A patent foramen ovale (PFO) closure is a minimally invasive medical procedure designed to seal a small, flap-like opening situated between the upper chambers of the heart. The intervention uses a cardiac catheterization technique, avoiding open-heart surgery. The primary goal of the PFO closure is to prevent abnormal blood flow between the heart’s right and left atria by implanting a permanent sealing device. The decision to undertake this procedure is based on specific medical circumstances, often related to the risk of stroke.

Understanding Patent Foramen Ovale

The foramen ovale is a temporary structure present in the heart of every fetus, representing a necessary opening between the right and left atria. This opening allows oxygenated blood from the placenta to bypass the non-functional fetal lungs, routing blood directly to the systemic circulation.

When a newborn takes its first breath, pressure increases in the left atrium as blood returns from the newly inflated lungs. This pressure change naturally pushes the thin flap of tissue (septum primum) against the septum secundum, effectively closing the foramen ovale. In approximately 75% of individuals, this functional closure becomes an anatomical seal over the first few months of life.

When the flap fails to seal completely, the communication persists into adulthood and is termed a patent foramen ovale. The opening remains “patent,” or open, creating a potential pathway for blood to pass between the atria. A PFO is considered a remnant of normal fetal anatomy rather than a traditional hole in the heart tissue, which distinguishes it from an atrial septal defect.

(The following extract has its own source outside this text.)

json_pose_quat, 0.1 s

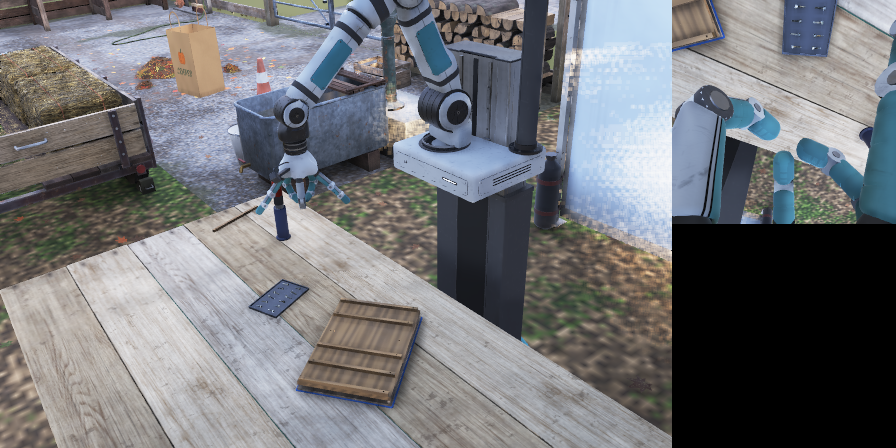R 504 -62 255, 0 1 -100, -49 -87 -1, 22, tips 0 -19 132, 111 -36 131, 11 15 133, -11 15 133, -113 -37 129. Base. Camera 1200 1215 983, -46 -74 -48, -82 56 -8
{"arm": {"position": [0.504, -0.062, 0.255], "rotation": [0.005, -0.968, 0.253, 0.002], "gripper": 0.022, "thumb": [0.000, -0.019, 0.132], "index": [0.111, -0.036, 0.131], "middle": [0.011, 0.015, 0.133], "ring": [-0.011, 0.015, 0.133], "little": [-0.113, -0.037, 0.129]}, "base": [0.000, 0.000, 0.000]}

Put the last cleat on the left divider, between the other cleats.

When Closure Becomes Necessary

The primary reason physicians recommend PFO closure is to reduce the risk of recurrent stroke, especially in cases classified as cryptogenic stroke (CS)—an ischemic stroke of undetermined cause where a PFO is the only potential mechanism identified. The mechanism involves paradoxical embolism, where a blood clot originating in the venous system, such as the legs, travels to the right side of the heart. Instead of being filtered by the lungs, the clot passes through the PFO from the right atrium to the left atrium, from which it can travel to the brain and cause a stroke.

The strongest evidence for closure is found in younger patients, typically under the age of 60, who have experienced a CS and possess high-risk PFO features. These features include a large right-to-left shunt or the presence of an atrial septal aneurysm (a bulging interatrial septum).

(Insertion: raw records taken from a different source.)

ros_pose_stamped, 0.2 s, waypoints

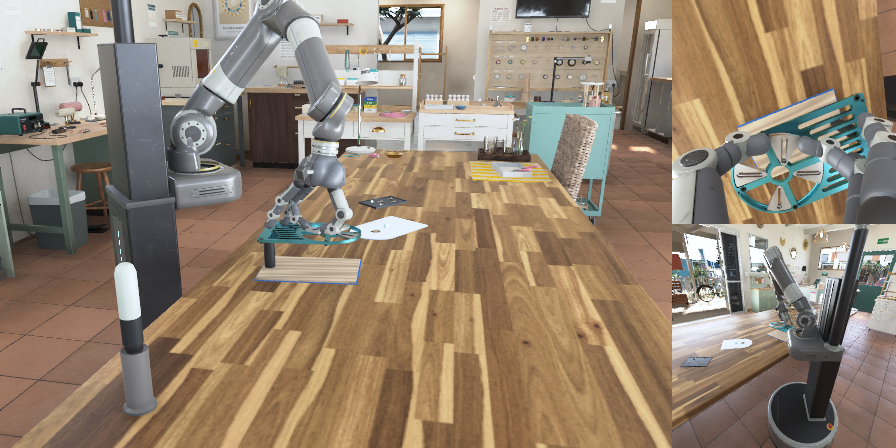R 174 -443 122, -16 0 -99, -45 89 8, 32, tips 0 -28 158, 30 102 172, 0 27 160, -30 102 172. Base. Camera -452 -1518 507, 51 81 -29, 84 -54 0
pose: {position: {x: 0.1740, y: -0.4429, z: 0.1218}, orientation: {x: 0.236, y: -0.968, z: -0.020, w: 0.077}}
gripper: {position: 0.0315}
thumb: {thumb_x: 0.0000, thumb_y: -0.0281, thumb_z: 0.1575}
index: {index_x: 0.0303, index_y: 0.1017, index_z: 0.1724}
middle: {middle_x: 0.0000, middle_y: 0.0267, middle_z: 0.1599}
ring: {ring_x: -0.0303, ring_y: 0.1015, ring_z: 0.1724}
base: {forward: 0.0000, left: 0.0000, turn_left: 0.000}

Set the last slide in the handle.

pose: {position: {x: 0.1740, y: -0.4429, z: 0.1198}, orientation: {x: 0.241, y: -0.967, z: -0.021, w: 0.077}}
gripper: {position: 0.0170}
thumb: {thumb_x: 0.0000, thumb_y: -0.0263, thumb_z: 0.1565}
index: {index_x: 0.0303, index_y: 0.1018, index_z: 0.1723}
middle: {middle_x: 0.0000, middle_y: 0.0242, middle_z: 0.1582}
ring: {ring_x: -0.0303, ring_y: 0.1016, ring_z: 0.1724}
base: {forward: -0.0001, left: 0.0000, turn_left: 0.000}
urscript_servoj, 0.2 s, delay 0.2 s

PFO closure may also be considered for other conditions associated with paradoxical embolism or shunting, such as decompression sickness in scuba divers. In divers, pressure changes can cause nitrogen bubbles to form in the blood; if these cross a PFO, they can cause decompression illness. Some patients with specific types of migraine, particularly migraine with aura, have also explored PFO closure, though the evidence supporting this indication is not as definitive as for stroke prevention.

Details of the Closure Procedure

The PFO closure is a transcatheter procedure performed in a cardiac catheterization laboratory, typically lasting between one and two hours. The patient receives sedation or general anesthesia to ensure comfort throughout the process. Access to the heart is usually gained through a small incision in the groin, where an introducer sheath is inserted into the femoral vein.

A long, thin, flexible tube called a catheter is then carefully threaded through the vein and guided under fluoroscopic (X-ray) and echocardiographic imaging up to the heart. Imaging tools like transesophageal echocardiography (TEE) or intracardiac echocardiography (ICE) are used to visualize the PFO, confirming its size and location. A sizing balloon may be used to accurately measure the dimensions of the opening to select the appropriately sized closure device.

Once the measurements are complete, the chosen occlusion device is collapsed and loaded onto a delivery catheter. The closure device is commonly a double-disk, self-expanding implant made from a nickel-titanium alloy, designed to straddle the PFO like a sandwich. The first disk is deployed on the left atrial side of the septum, pulled gently against the wall, and then the second disk is deployed on the right atrial side, securing the device in place.

After the cardiologist confirms the stability and correct position of the implanted device using imaging, the delivery catheter is detached and withdrawn. The implanted device remains permanently in the heart, creating an immediate mechanical barrier to prevent blood from flowing across the PFO. The small incision site in the groin is then closed, completing the minimally invasive procedure.

Life After the Procedure

Following the procedure, patients are typically required to lie flat for several hours to allow the access site in the femoral vein to seal properly. Most individuals are discharged from the hospital within 24 hours of the intervention. Patients are generally advised to avoid strenuous activity, heavy lifting, and intense exercise for a few days to a week to promote healing of the groin incision.

A structured follow-up plan is established to monitor the device and the patient’s recovery. This usually involves taking a course of anti-platelet medication, often a combination of aspirin and a second agent like clopidogrel, for a prescribed period. This dual therapy is generally continued for a minimum of six months to a year.

Anti-platelet medication prevents blood clots from forming on the newly implanted metal device while the body heals. During this time, the heart’s lining (endothelium) grows over the closure device, a process called endothelialization. Once the device is fully covered, the risk of device-related clotting diminishes, and the anti-platelet regimen can often be simplified.